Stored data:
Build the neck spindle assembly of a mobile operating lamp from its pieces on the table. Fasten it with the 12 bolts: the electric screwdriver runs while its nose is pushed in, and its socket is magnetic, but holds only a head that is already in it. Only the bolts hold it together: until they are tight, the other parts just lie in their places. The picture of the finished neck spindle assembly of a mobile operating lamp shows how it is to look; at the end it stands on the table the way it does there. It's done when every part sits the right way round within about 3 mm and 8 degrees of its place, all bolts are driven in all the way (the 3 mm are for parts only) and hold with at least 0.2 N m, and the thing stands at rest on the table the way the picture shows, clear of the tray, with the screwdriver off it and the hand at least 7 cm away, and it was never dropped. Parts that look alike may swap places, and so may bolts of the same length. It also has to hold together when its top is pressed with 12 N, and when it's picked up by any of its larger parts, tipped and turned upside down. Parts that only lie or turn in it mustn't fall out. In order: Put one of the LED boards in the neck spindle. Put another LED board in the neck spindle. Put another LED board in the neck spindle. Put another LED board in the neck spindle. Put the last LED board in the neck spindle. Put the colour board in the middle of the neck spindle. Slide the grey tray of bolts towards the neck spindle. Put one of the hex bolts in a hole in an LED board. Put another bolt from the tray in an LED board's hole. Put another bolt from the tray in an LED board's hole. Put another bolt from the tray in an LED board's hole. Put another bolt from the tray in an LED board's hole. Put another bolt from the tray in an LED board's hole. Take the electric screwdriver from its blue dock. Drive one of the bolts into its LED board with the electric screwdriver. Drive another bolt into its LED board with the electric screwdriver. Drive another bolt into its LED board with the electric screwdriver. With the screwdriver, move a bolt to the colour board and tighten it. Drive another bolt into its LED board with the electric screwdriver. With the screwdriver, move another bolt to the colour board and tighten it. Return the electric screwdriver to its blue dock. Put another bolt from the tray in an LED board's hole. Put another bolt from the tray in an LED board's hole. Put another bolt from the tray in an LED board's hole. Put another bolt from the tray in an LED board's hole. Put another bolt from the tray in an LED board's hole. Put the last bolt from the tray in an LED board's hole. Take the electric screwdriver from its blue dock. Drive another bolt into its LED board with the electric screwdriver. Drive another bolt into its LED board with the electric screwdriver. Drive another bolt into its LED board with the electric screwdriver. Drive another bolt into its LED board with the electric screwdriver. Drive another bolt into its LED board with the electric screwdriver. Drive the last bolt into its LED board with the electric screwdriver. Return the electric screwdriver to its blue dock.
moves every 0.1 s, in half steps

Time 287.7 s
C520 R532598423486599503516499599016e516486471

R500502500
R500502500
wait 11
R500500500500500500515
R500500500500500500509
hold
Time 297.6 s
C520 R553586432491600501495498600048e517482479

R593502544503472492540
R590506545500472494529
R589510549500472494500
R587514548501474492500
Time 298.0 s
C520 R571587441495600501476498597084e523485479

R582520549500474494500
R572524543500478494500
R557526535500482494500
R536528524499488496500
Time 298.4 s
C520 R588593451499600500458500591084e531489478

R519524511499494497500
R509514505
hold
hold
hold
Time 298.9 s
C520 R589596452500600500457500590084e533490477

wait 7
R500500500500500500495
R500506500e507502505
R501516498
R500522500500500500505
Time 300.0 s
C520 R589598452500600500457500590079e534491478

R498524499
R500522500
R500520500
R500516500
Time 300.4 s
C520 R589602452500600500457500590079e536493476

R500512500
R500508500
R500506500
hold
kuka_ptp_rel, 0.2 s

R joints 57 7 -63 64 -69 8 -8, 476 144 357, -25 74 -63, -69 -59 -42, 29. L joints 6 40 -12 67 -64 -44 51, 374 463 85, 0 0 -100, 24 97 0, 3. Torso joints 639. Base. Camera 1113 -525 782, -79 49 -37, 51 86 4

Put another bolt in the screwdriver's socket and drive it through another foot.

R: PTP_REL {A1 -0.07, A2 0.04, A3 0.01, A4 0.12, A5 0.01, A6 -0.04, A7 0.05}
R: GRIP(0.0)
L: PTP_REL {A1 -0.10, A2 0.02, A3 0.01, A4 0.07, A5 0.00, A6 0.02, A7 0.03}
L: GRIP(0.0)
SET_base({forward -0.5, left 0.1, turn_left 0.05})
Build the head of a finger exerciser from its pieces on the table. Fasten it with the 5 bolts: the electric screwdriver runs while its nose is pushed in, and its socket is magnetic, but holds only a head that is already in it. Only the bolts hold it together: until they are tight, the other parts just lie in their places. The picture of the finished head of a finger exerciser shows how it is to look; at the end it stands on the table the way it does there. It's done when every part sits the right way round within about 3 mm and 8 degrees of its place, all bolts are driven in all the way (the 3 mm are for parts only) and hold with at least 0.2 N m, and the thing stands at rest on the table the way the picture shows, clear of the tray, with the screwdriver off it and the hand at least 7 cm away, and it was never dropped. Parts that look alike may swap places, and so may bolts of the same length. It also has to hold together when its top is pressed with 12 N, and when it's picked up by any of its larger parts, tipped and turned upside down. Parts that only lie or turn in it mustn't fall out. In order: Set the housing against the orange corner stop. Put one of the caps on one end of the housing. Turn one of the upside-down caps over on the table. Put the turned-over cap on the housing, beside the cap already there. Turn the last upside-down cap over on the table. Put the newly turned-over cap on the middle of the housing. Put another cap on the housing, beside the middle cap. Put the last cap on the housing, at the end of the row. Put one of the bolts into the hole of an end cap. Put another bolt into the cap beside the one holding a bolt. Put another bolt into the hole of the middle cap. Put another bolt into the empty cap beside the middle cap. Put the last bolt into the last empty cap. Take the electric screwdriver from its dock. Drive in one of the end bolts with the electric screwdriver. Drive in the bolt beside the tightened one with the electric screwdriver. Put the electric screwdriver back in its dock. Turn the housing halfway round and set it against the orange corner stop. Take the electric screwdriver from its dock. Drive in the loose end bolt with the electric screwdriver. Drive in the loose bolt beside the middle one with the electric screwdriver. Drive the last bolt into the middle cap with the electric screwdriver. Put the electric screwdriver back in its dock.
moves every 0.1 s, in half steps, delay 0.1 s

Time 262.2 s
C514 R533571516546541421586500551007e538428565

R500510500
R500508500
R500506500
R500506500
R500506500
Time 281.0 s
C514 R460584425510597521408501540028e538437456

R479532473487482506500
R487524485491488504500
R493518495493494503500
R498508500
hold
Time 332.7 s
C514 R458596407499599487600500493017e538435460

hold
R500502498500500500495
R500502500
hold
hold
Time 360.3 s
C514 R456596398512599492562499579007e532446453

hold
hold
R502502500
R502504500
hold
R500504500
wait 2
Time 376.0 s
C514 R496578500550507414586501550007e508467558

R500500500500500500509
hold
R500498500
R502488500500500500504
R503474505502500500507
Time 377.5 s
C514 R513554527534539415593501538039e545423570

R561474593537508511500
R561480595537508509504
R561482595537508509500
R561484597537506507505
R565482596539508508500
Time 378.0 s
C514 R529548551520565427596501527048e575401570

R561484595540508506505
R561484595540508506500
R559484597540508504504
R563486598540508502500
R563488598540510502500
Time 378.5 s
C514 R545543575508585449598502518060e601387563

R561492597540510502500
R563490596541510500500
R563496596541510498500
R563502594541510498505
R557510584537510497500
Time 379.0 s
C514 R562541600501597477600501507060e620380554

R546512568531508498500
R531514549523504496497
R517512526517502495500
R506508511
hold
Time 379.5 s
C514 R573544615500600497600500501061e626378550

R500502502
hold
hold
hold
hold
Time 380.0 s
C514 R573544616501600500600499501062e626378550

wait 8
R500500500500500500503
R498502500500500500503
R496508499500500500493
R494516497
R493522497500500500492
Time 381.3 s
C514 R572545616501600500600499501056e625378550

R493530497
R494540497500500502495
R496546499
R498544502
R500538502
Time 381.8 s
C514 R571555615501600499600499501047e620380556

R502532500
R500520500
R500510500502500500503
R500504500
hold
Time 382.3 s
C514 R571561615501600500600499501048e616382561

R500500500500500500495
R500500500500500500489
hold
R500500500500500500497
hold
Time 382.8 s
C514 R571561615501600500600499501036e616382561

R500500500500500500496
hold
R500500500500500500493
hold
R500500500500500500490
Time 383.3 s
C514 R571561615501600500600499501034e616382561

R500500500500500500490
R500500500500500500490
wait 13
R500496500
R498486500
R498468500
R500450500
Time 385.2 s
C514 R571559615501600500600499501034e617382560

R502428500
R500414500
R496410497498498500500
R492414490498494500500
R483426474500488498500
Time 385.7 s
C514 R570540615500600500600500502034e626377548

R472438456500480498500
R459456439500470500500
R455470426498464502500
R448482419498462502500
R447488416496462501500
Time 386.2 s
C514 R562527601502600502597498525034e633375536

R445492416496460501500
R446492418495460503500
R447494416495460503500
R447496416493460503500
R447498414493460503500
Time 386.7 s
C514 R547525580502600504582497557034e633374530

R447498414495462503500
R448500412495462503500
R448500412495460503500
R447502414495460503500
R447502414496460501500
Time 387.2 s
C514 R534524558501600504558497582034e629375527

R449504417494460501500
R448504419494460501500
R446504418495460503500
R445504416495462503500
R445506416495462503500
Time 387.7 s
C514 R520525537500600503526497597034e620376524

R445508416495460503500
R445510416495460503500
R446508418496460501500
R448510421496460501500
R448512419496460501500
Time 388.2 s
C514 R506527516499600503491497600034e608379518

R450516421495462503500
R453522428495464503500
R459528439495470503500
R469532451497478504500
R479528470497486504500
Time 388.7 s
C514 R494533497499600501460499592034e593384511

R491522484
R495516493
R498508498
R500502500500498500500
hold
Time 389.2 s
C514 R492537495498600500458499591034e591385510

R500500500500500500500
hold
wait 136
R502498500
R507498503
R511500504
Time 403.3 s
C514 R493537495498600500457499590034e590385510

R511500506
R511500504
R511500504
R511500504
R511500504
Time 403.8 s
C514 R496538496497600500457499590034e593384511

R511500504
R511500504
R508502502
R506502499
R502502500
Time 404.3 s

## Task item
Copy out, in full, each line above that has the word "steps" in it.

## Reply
moves every 0.1 s, in half steps
moves every 0.1 s, in half steps, delay 0.1 s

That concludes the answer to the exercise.